До этого пытался держать эмоции в узде и оставлять голову холодной. Но когда только увидел синяки у нее на запястье, когда узнал, как эти синяки появились, первой мыслью было сейчас же взять машину отца, приехать, вытащить этого ублюдка за грудки и начистить морду. Так, чтобы месяц харкал кровавыми соплями.
Смотрел на ее запястья, и все отошло на второй план, показалось такой тупостью. Месть эта дебильная с участием Минаевой. Хотел, чтобы англичанка вошла, увидела нас с ней на кровати и поняла, что и без нее себя отлично чувствую. Еле вытерпел общество этой пустой куклы, считал минуты до шести часов. И вот она вошла, увидела, а сама перед этим такое пережила... и тут я еще.
Стало так стыдно, так противно. Мог бы — сам себе бы по морде дал.
Стоило представить ее одну в душе, такую тоненькую и беззащитную, и рядом какая-то мразь, возомнившая, что ей все можно... Сука, не убить бы.
Выдохнув, вышел из-за дерева и подошел к окну.
— Здоро́во, мужик.
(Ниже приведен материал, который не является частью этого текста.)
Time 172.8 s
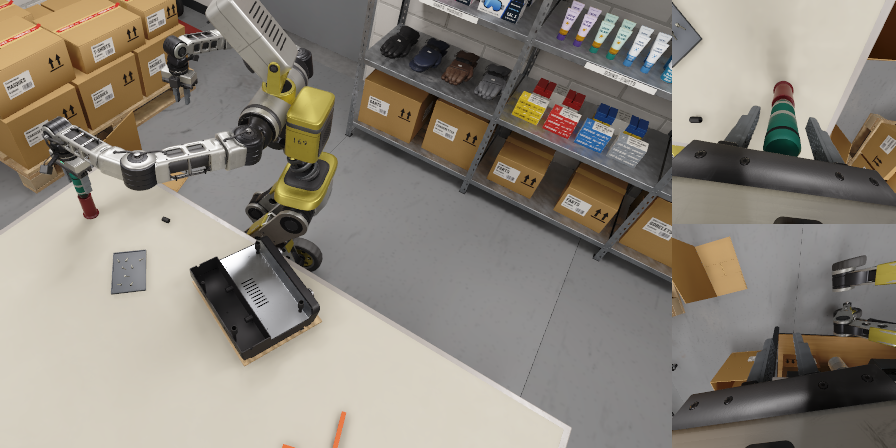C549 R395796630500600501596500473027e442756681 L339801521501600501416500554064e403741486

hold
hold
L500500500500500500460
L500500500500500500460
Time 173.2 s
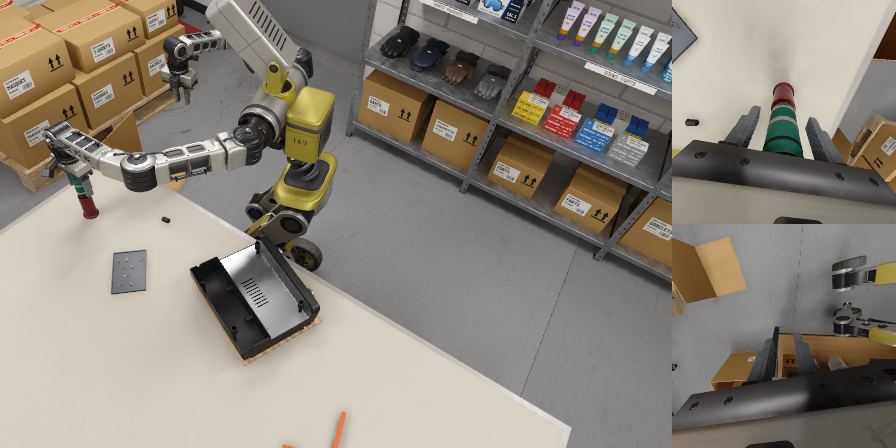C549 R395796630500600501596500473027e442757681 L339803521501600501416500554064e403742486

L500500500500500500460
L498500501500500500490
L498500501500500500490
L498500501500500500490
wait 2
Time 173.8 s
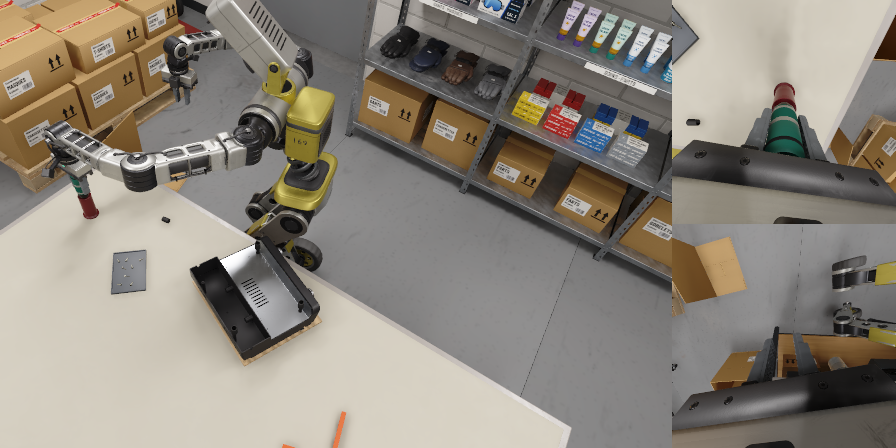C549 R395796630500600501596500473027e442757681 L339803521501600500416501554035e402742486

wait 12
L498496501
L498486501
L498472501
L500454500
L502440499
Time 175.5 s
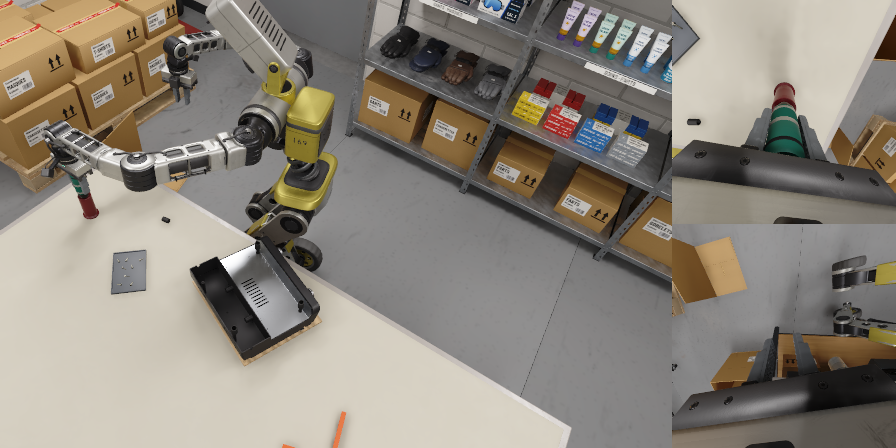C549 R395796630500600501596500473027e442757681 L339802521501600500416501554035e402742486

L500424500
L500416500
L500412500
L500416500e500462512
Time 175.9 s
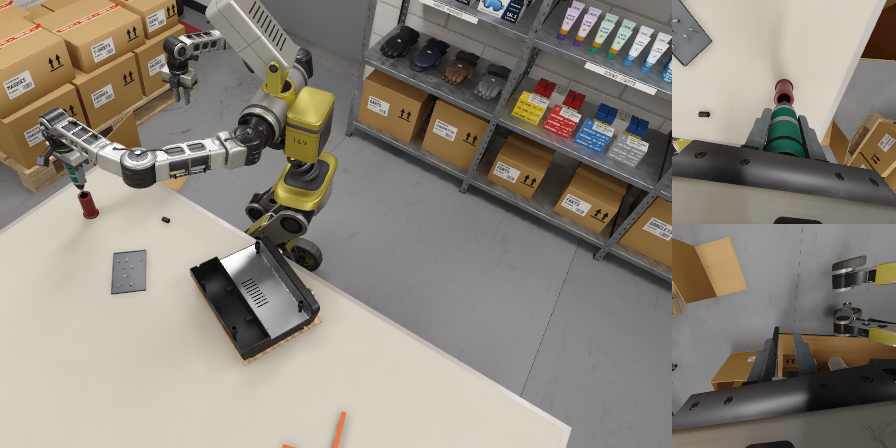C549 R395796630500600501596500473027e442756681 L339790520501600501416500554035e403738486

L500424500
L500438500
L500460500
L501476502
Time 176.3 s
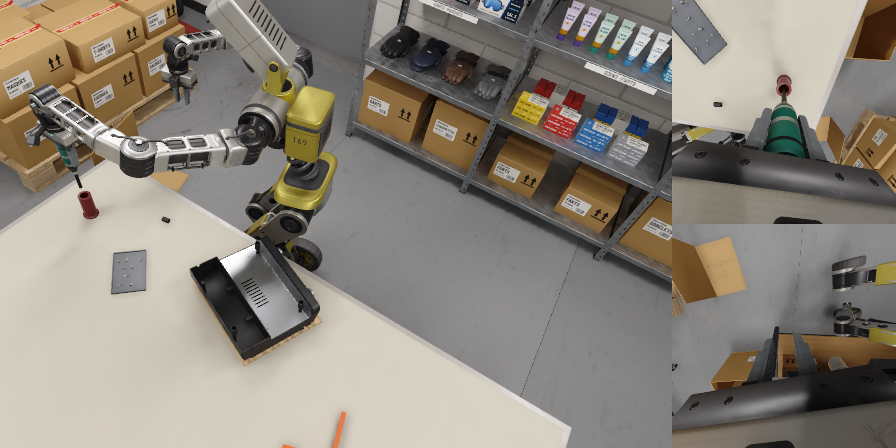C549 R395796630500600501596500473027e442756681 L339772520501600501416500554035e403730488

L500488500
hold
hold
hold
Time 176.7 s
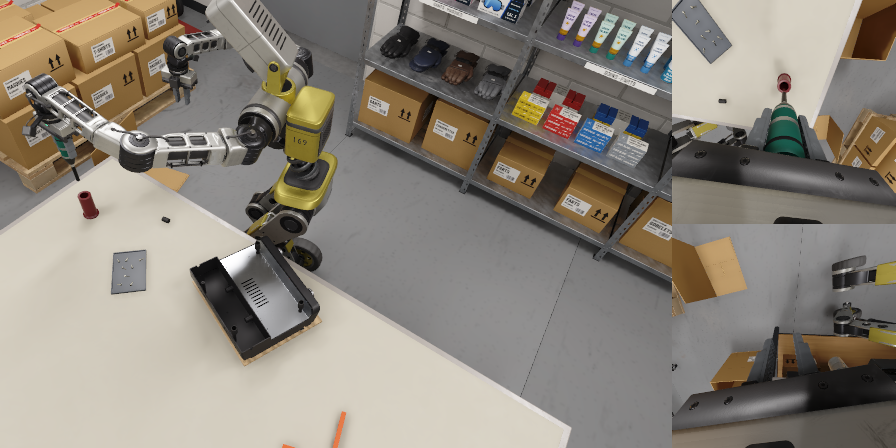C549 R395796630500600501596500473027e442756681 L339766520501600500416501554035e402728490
Закурить будет?
Тот молча взял пачку Примы и протянул одну папиросу.
— Ты Толян? — уточнил на всякий случай, борясь с желанием залезть в окно и прямо сейчас расхtрачить его рожу о плиту. Но нельзя — в доме ребенок. Да и соседи сбегутся — ни мне, ни Яне эта шумиха ни к чему.
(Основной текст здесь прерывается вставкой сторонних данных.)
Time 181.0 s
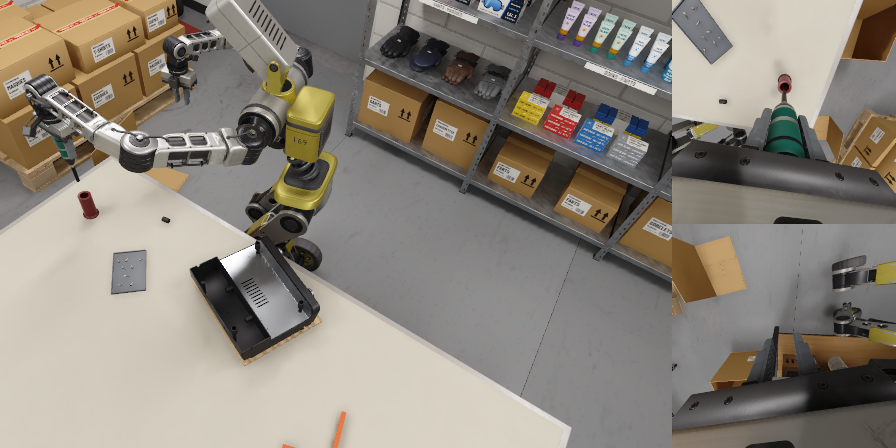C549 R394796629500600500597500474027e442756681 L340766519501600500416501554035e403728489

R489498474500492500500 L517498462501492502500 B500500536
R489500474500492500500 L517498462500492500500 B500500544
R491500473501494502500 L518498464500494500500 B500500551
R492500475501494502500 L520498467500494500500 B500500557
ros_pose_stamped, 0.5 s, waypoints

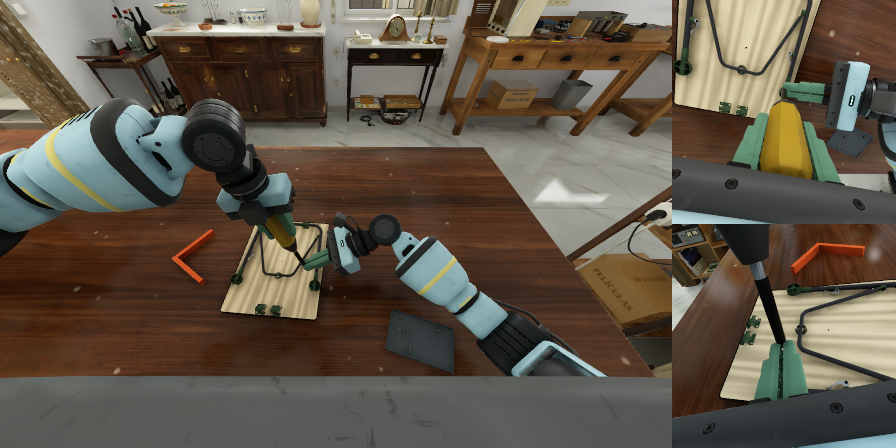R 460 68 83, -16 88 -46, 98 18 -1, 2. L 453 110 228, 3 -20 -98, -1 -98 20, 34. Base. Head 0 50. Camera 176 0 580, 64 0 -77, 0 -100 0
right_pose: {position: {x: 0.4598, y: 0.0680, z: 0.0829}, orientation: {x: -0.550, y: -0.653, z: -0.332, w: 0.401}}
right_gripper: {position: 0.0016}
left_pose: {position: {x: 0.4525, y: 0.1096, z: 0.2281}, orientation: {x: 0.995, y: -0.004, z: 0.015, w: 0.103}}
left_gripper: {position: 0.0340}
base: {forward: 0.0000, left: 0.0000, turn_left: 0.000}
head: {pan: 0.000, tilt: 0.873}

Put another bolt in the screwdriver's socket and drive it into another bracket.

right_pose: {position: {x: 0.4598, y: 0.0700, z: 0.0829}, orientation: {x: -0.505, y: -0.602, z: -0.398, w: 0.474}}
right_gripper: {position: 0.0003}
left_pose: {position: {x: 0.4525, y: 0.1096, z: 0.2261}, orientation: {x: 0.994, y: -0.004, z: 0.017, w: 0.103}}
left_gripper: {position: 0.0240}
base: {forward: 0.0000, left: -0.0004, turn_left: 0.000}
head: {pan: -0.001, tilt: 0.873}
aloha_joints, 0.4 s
— Ну Толян, и что дальше? — подозрительно сузив глаза, сразу же напрягся тот.
— Выйди, поговорить нужно, — прикуривая, кивнул на вход. — Я у подъезда подожду.
— А если не выйду, то что? — выкрикнул Зуев вслед.
— А если не выйдешь — я сам к тебе приду, — бросил, не оборачиваясь, на автомате сжимая кулаки.
Конченый ублюдок.
Подойдя к подъезду, поднял камень и, размахнувшись, бросил в чудом сохранившийся фонарь на козырьке. Лампочка рассыпалась мелкими осколками на покоцанный асфальт. Двор погрузился в темноту. Лишние глаза нам ни к чему.
Я не боялся, что кто-то меня увидит, я боялся, что кто-то увидит его и прибежит на помощь, не дав мне совершить задуманное.
Через несколько минут дверь скрипнула, и на пороге появился Зуев. Тщедушное тельце обтягивала полосатая «алкоголичка», затравленный взгляд безошибочно выдавал в нем зоновскую крысу.